The distinctive clinical features, as summarized in the clinical vignette, assist in diagnosing cluster headaches (Fig. 11-5). The underlying pathophysiology is related to activation of the trigeminal vascular and parasympathetic systems. The first two divisions of the trigeminal pathway are more commonly involved. Recent positron emission tomographic scan studies by Goadsby and colleagues revealed activation of the medial hypothalamic gray matter, an area involved in the control of circadian rhythms. It is felt that dysfunction of neurons in this area leads to activation of a trigeminal-autonomic loop in the brainstem. These pathophysiologic mechanisms would explain the cardinal symptoms of cluster headache that include the episodic/circadian nature of the attacks, the distribution and quality of pain, and associated autonomic symptoms.

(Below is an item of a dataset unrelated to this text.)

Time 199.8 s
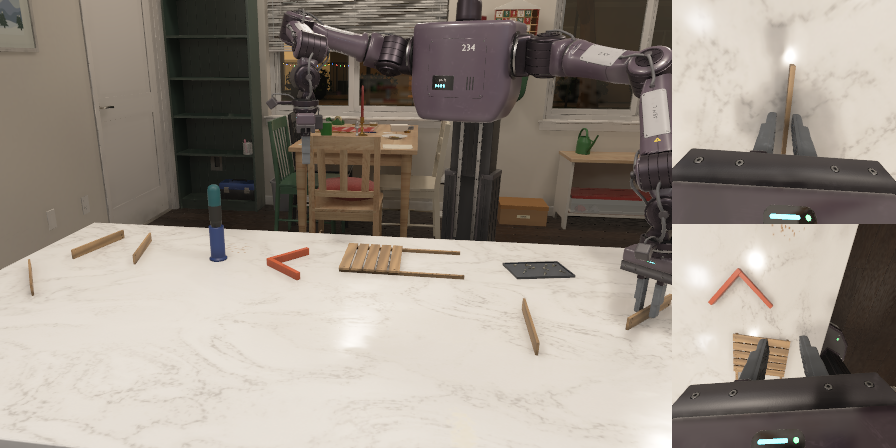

According to the International Headache Society’s revised classification of cluster headache, there must be recurrent attacks of at least severe unilateral pain lasting 15-180 minutes. The pain must be orbital, supraorbital, and/or temporal. The headaches must be accompanied by at least one of the following: restlessness or agitation, ipsilateral conjunctival injection and/or lacrimation, nasal congestion and/or rhinorrhea, eyelid edema, forehead and facial sweating, ipsilateral miosis and/or ptosis. Attacks have a frequency of one every other day to eight a day. Finally, other causes must be ruled out.